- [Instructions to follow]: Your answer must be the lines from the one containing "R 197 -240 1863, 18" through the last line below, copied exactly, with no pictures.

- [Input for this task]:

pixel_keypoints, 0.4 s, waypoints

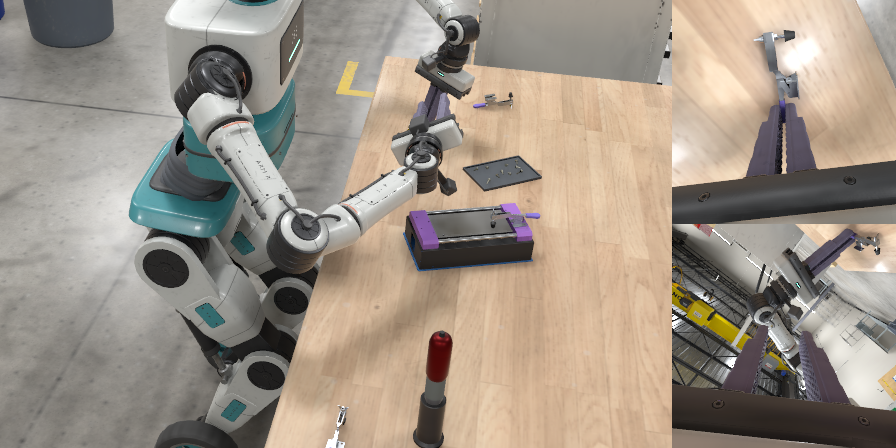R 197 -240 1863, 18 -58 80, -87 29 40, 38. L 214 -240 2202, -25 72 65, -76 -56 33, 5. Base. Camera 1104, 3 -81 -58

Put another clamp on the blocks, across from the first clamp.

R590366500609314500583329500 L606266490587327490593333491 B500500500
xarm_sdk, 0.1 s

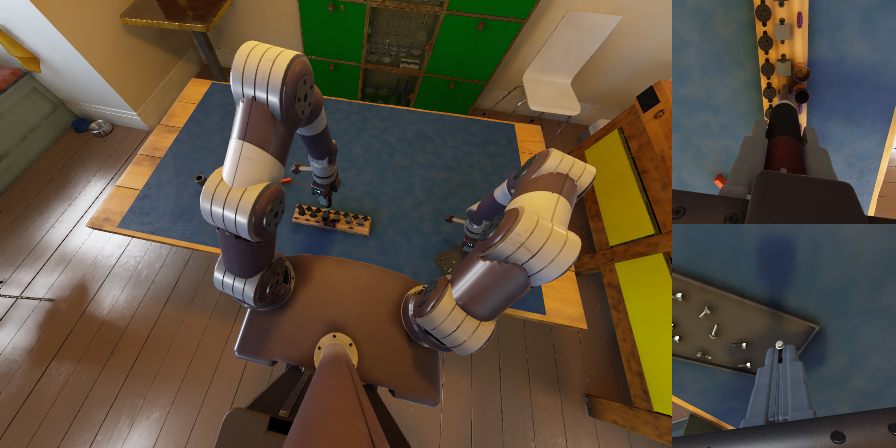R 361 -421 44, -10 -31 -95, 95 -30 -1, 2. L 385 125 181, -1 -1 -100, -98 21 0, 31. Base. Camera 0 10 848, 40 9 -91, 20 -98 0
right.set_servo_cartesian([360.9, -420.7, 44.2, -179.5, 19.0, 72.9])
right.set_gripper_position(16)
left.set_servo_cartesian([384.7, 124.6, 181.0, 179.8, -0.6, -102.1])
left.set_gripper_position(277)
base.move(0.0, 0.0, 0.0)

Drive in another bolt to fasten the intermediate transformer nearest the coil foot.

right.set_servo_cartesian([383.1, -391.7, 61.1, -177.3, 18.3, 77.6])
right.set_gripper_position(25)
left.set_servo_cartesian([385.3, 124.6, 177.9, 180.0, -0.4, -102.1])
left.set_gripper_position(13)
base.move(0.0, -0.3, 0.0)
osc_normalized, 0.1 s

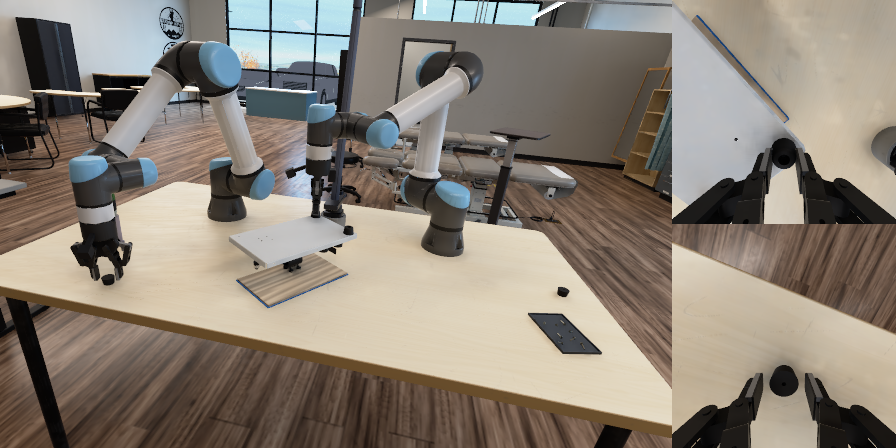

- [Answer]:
R 197 -240 1863, 18 -58 80, -87 29 40, 38. L 214 -240 2202, -25 72 65, -76 -56 33, 5. Base. Camera 1104, 3 -81 -58

Put another clamp on the blocks, across from the first clamp.

R590366500609314500583329500 L606266490587327490593333491 B500500500
xarm_sdk, 0.1 s

R 361 -421 44, -10 -31 -95, 95 -30 -1, 2. L 385 125 181, -1 -1 -100, -98 21 0, 31. Base. Camera 0 10 848, 40 9 -91, 20 -98 0
right.set_servo_cartesian([360.9, -420.7, 44.2, -179.5, 19.0, 72.9])
right.set_gripper_position(16)
left.set_servo_cartesian([384.7, 124.6, 181.0, 179.8, -0.6, -102.1])
left.set_gripper_position(277)
base.move(0.0, 0.0, 0.0)

Drive in another bolt to fasten the intermediate transformer nearest the coil foot.

right.set_servo_cartesian([383.1, -391.7, 61.1, -177.3, 18.3, 77.6])
right.set_gripper_position(25)
left.set_servo_cartesian([385.3, 124.6, 177.9, 180.0, -0.4, -102.1])
left.set_gripper_position(13)
base.move(0.0, -0.3, 0.0)
osc_normalized, 0.1 s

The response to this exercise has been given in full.